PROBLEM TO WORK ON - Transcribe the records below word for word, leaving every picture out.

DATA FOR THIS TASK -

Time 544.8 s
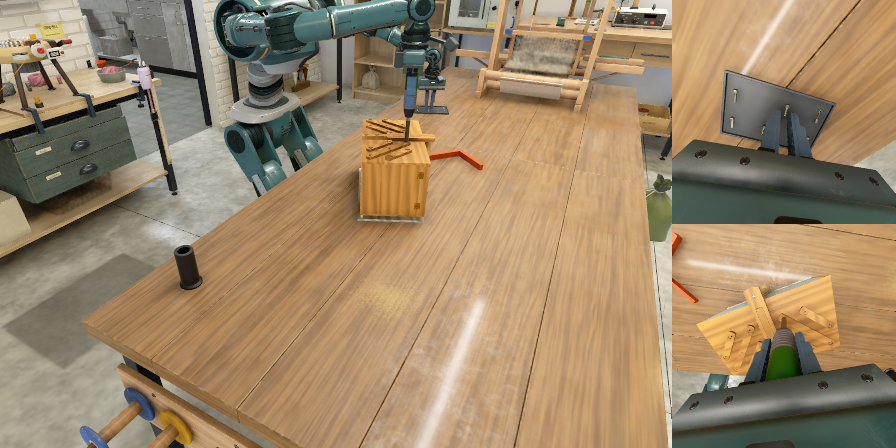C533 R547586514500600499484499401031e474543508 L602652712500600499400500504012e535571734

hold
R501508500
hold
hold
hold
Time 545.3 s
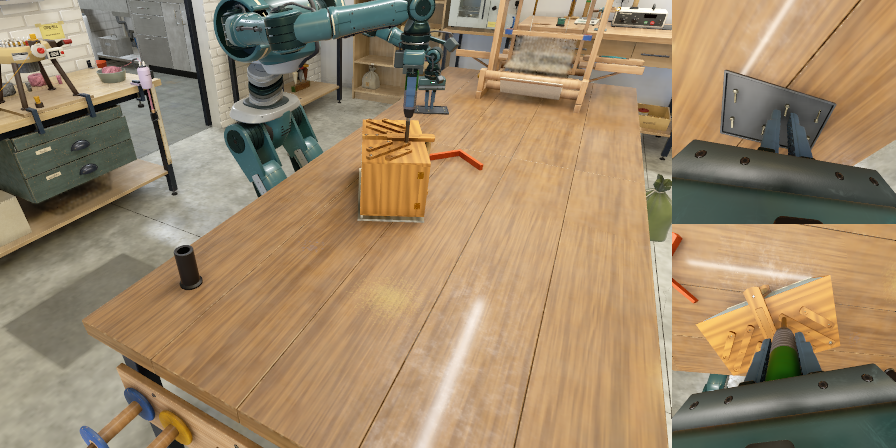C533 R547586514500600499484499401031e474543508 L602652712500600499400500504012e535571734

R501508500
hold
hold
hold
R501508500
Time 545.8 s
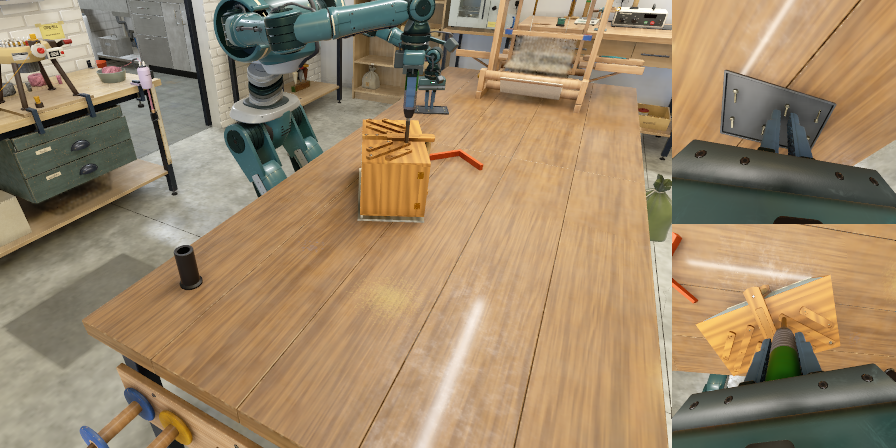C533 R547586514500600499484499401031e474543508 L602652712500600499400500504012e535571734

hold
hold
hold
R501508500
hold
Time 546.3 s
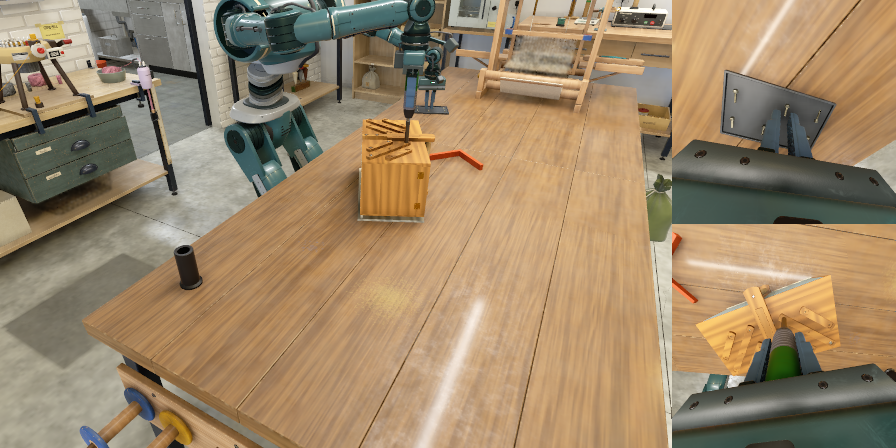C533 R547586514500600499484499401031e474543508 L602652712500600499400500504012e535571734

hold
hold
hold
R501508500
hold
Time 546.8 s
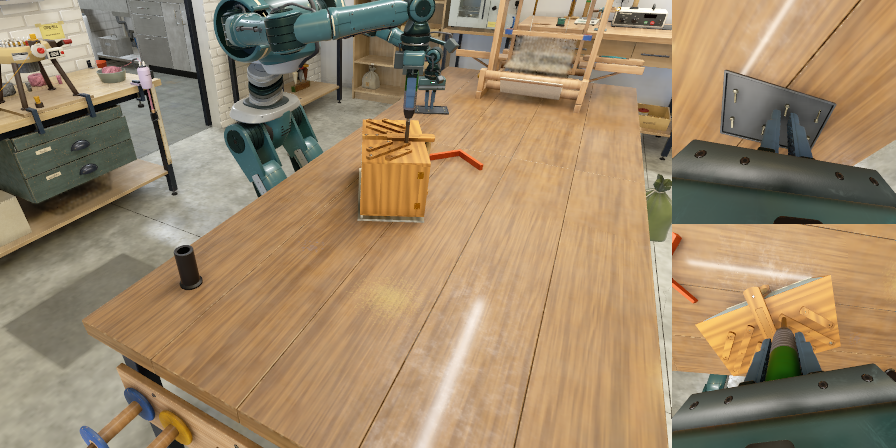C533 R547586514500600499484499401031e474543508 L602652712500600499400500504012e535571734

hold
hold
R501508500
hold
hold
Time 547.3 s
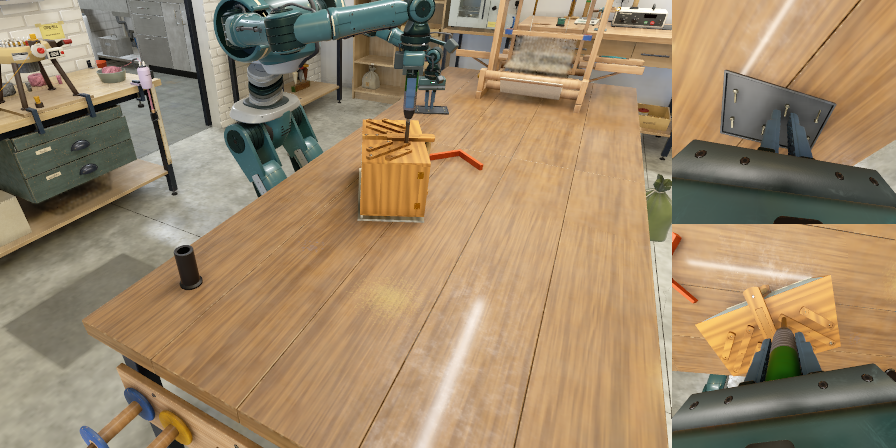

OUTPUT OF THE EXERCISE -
Time 544.8 s
C533 R547586514500600499484499401031e474543508 L602652712500600499400500504012e535571734

hold
R501508500
hold
hold
hold
Time 545.3 s
C533 R547586514500600499484499401031e474543508 L602652712500600499400500504012e535571734

R501508500
hold
hold
hold
R501508500
Time 545.8 s
C533 R547586514500600499484499401031e474543508 L602652712500600499400500504012e535571734

hold
hold
hold
R501508500
hold
Time 546.3 s
C533 R547586514500600499484499401031e474543508 L602652712500600499400500504012e535571734

hold
hold
hold
R501508500
hold
Time 546.8 s
C533 R547586514500600499484499401031e474543508 L602652712500600499400500504012e535571734

hold
hold
R501508500
hold
hold
Time 547.3 s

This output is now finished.